NAME

exp, expf, expl, exp2, exp2f, exp2l, expm1, expm1f, expm1l, log, logf, logl, log2, log2f, log2l, log10, log10f, log10l, log1p, log1pf, log1pl, pow, powf, powl —

exponential, logarithm, power functions

SYNOPSIS

#include <math.h>

double
exp(double x);

float
expf(float x);

long double
expl(long double x);

double
exp2(double x);

float
exp2f(float x);

long double
exp2l(long double x);

double
expm1(double x);

float
expm1f(float x);

long double
expm1l(long double x);

double
log(double x);

float
logf(float x);

long double
logl(long double x);

double
log2(double x);

float
log2f(float x);

long double
log2l(long double x);

double
log10(double x);

float
log10f(float x);

long double
log10l(long double x);

double
log1p(double x);

float
log1pf(float x);

long double
log1pl(long double x);

double
pow(double x, double y);

float
powf(float x, float y);

long double
powl(long double x, long double y);

DESCRIPTION

The exp() function computes the base e exponential value of the given argument x. The expf() function is a single precision version of exp(). The expl() function is an extended precision version of exp().

The exp2() function computes the base 2 exponential of the given argument x. The exp2f() function is a single precision version of exp2(). The exp2l() function is an extended precision version of exp2().

The expm1() function computes the value exp(x) − 1 accurately even for tiny argument x. The expm1f() function is a single precision version of expm1(). The expm1l() function is an extended precision version of expm1().

The log() function computes the value of the natural logarithm of argument x. The logf() function is a single precision version of log(). The logl() function is an extended precision version of log().

The log2() function computes the value of the logarithm of argument x to base 2. The log2f() function is a single precision version of log2(). The log2l() function is an extended precision version of log2().

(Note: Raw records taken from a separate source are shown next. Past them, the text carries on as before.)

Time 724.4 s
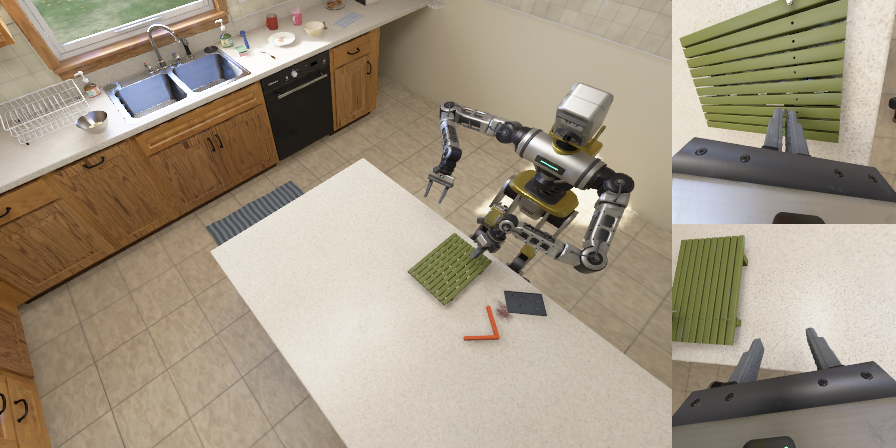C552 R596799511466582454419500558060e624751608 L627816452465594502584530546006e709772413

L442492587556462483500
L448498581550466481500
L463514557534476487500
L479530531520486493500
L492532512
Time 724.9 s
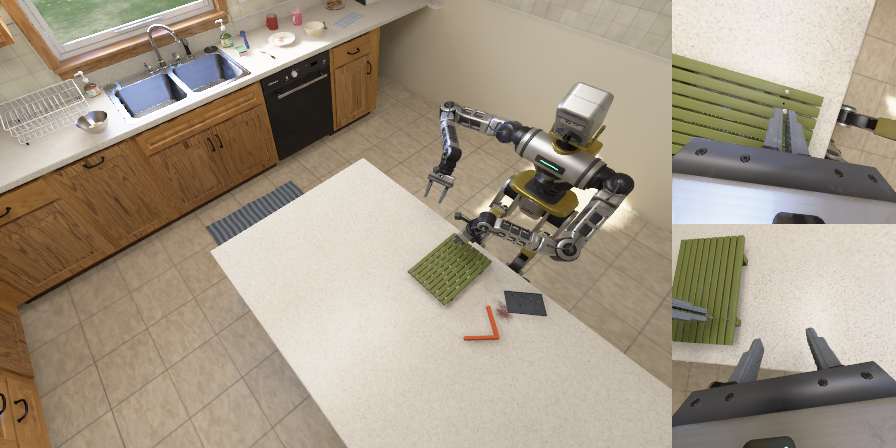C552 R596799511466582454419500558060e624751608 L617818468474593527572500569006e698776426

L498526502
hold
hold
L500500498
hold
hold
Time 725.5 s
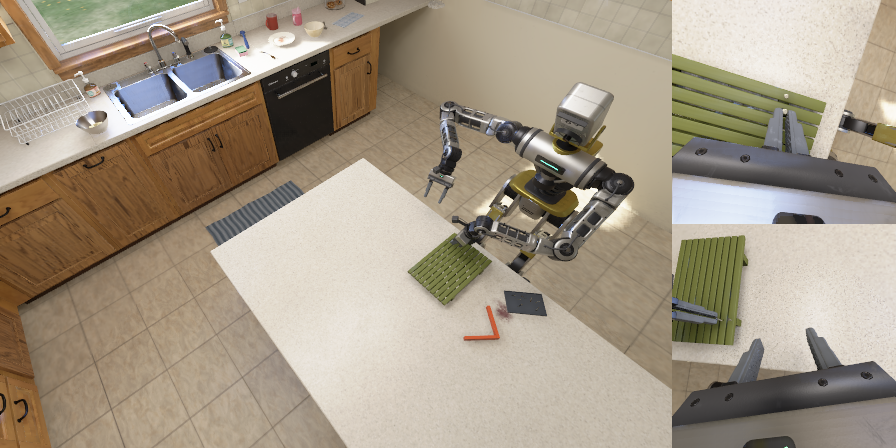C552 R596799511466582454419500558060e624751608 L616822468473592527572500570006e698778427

The log10() function computes the value of the logarithm of argument x to base 10. The log10f() function is a single precision version of log10(). The log10l() function is an extended precision version of log10().

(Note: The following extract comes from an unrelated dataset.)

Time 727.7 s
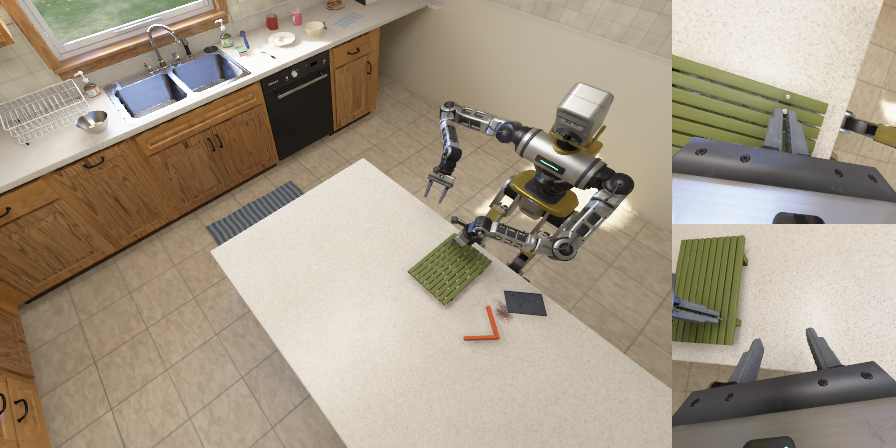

The log1p() function computes the value of log(1 + x) accurately even for tiny argument x. The log1pf() function is a single precision version of log1p(). The log1pl() function is an extended precision version of log1p().

The pow() function computes the value of x to the exponent y. The powf() function is a single precision version of pow(). The powl() function is an extended precision version of pow().

RETURN VALUES

These functions will return the appropriate computation unless an error occurs or an argument is out of range. The functions exp(), expm1() and pow() detect if the computed value will overflow and set the global variable errno to ERANGE. The function pow(x, y) checks to see if x < 0 and y is not an integer, in the event this is true, the global variable errno is set to EDOM.

ERRORS (due to Roundoff etc.)

exp(x), log(x), expm1(x) and log1p(x) are accurate to within an ulp, and log10(x) to within about 2 ulps; an ulp is one Unit in the Last Place. The error in pow(x, y) is below about 2 ulps when its magnitude is moderate, but increases as pow(x, y) approaches the over/underflow thresholds until almost as many bits could be lost as are occupied by the floating-point format's exponent field; that is 11 bits for IEEE 754 Double. No such drastic loss has been exposed by testing; the worst errors observed have been below 300 ulps for IEEE 754 Double. Moderate values of pow() are accurate enough that pow(integer, integer) is exact until it is bigger than 2**53 for IEEE 754.

NOTES

The functions exp(x) − 1 and log(1 + x) are called expm1 and logp1 in BASIC on the Hewlett-Packard HP-71B and APPLE Macintosh, EXP1 and LN1 in Pascal, exp1 and log1 in C on APPLE Macintoshes, where they have been provided to make sure financial calculations of ((1 + x)**n − 1) / x, namely expm1(n * log1p(x)) / x, will be accurate when x is tiny. They also provide accurate inverse hyperbolic functions.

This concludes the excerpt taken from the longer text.